Gut-microbiome-related LCT genotype and 2-year changes in body composition and fat distribution: the POUNDS Lost Trial

Abstract

Background/objectives: Gut microbiome regulates host energy metabolism and adiposity. A recent study identified a genome-wide significant variant in the lactase (LCT) gene that determines gut-microbiome abundance. We investigated whether the LCT variant influenced long-term changes in adiposity among overweight and obese individuals.

Subjects/methods: We included 583 whites with LCT variant rs4988235 (G allele as Bifidobacterium-abundance-increasing allele) who were randomly assigned to one of four weight-loss diets varying in macronutrient contents. Two-year changes in adiposity measures were assessed according to the LCT genotype and weight-loss diets.

Results: We observed a significant interaction between the LCT genotype and dietary protein intake on changes in whole body total fat mass %, trunk fat %, superficial adipose tissue mass (SAT), visceral adipose tissue mass (VAT), and total adipose tissue mass (TAT) (P_interaction < 0.05 for all).
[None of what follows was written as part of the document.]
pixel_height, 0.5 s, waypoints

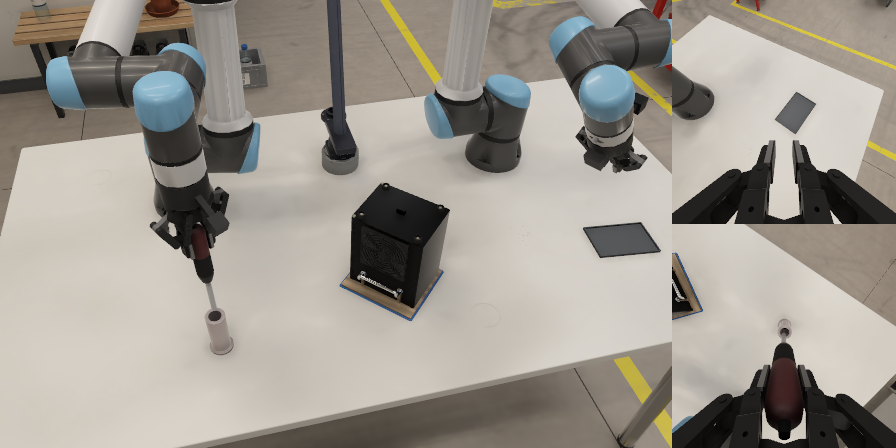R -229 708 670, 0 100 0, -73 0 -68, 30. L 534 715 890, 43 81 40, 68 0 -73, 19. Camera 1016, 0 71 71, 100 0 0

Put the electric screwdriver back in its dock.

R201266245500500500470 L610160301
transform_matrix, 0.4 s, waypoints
In response to high-protein diet, carrying the G allele of LCT variant rs4988235 was associated with greater reduction of whole body total fat mass % (β [SE] -0.9 [0.43], P = 0.04), trunk fat % (-1.06 [0.58], P = 0.07), SAT (-0.89 [0.42], P = 0.04), VAT (-0.63 [0.27], P = 0.03), and TAT (-1.69 [0.76], P = 0.03). Conversely, increasing numbers of the G allele tended to be related to less reduction of these outcomes in response to low-protein diet.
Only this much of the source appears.